As a Ph.D. candidate at the Humboldt University of Berlin, Baertschi was surprised and, she admits, delighted to learn that there was no comprehensive study of the necyia in the classical tradition that followed Vergil — surprised because it is so important and delighted because that made it an excellent dissertation topic.

"It is fascinating to look at the intertextual negotiations between later poets and their Virgilian and Homeric antecedents," she says. "They may give it a political reading, as a commentary on contemporary events. They also use these scenes to position themselves as poets within the epic tradition."

The trip to the world of the dead is an apt metaphor, perhaps, for the study of the classical world as Baertschi sees it: a demanding and enlightening journey to the past that helps one understand the present and the future.
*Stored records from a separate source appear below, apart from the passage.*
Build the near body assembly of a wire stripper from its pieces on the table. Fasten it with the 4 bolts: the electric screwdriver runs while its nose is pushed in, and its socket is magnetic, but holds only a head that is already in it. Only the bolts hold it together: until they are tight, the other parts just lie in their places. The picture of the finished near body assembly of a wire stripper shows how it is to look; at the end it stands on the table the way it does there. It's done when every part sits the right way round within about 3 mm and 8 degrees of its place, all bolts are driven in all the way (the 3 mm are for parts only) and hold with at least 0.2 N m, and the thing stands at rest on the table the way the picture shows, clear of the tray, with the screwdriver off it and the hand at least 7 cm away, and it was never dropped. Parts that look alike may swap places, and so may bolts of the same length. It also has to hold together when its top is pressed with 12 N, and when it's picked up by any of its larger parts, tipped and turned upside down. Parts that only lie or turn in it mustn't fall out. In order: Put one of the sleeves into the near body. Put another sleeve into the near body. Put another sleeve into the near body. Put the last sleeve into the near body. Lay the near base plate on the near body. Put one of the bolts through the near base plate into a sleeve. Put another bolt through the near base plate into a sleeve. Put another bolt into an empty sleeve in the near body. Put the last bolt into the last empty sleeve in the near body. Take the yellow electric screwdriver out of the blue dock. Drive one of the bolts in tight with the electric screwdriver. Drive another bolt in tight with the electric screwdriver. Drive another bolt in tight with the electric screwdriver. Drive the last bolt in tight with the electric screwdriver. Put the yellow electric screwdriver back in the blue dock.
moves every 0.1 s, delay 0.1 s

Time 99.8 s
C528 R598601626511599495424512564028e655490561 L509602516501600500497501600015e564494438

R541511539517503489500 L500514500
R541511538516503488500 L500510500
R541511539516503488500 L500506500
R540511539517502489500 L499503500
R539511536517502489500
That past is long gone and difficult to recover, but its perceptible traces in the present provide both an entrée and a basis of comparison.
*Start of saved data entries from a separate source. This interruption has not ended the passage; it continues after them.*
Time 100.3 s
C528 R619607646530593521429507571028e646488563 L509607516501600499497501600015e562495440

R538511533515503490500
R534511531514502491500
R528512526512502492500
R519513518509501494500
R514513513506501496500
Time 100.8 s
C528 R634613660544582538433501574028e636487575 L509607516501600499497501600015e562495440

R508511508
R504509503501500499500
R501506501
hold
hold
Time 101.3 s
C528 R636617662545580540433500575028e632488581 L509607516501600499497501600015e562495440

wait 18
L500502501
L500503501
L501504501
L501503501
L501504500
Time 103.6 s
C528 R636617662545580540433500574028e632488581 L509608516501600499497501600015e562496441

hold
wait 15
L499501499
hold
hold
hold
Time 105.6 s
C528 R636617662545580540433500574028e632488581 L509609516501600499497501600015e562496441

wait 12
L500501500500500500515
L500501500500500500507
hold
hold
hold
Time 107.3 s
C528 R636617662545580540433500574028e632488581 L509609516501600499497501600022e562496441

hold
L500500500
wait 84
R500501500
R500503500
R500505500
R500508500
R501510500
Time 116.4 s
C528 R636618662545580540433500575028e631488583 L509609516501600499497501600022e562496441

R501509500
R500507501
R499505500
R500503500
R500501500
"To immerse oneself in the study of classical texts is to engage a culture that is related to the present, but very different, and it gives us a valuable perspective on our own times," she declares. "Understanding a classical concept can help you achieve the distance necessary to see a modern concept in a new way."

As she revises the dissertation for publication as a monograph, Baertschi is also editing a volume of essays on the history of classical scholarship in the 19th century and planning a new study on messenger figures in Seneca's tragedies and how they were interpreted in later centuries.
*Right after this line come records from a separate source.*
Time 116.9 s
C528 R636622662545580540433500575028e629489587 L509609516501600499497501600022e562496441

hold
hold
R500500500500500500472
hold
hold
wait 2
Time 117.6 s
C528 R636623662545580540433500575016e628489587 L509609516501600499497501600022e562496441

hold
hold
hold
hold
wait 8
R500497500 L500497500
The edited volume is based on two lecture series that she organized at the Humboldt.

"In my study of the messenger scenes in Senecan drama I will investigate how Seneca adopts — following the practice of Greek tragedy — narrative strategies of epic in his messenger speeches in order to enhance their dramatic impact and emotional intensity."

She loves her research, but she says it will never be enough to fill her academic life. She is eager to spread the word, to share her enthusiasm for classical literature with her students.

"I want to show my students what is challenging, interesting and beautiful about classical texts," she says.

"Watching students move through the curriculum and become excited about Latin is immensely gratifying. That's what motivated me to come to Bryn Mawr. Good teaching is appreciated here. I love the focus on individual students.

"The fact that Bryn Mawr has a highly regarded graduate program in classics made the College even more appealing," Baertschi says. "This semester, I particularly enjoyed teaching a graduate seminar on Lucan this term, for I find his epic poem on the civil war between Caesar and Pompey simply fascinating and additionally had the pleasure of teaching an exceptionally good-humored and articulate group.

"In the next term I will be teaching, in addition to elementary Latin, an undergraduate course on the Aeneid and one on ancient heroes and heroines. Both will give me a chance to read some more epic poetry and get my students excited about it," Baertschi notes.

Baertschi, who earned the equivalent of a master's degree at the University of Zurich, has studied at the University of Oxford and was introduced to the American liberal-arts system when she spent some time doing research at Columbia University. A research collaboration with a Shakespeare scholar at the Swiss Federal Institute of Technology in Zurich sparked an interest in reception studies that is reflected in her Seneca project.

"I was very attracted to the liberal-arts approach," she says, "not only because of the small class sizes and emphasis on teaching, but because a small academic community that aims at a very broad and general liberal-arts education for its students tends to be open-minded about cross-departmental collaboration and exchange. That's so fruitful, and it's very interesting."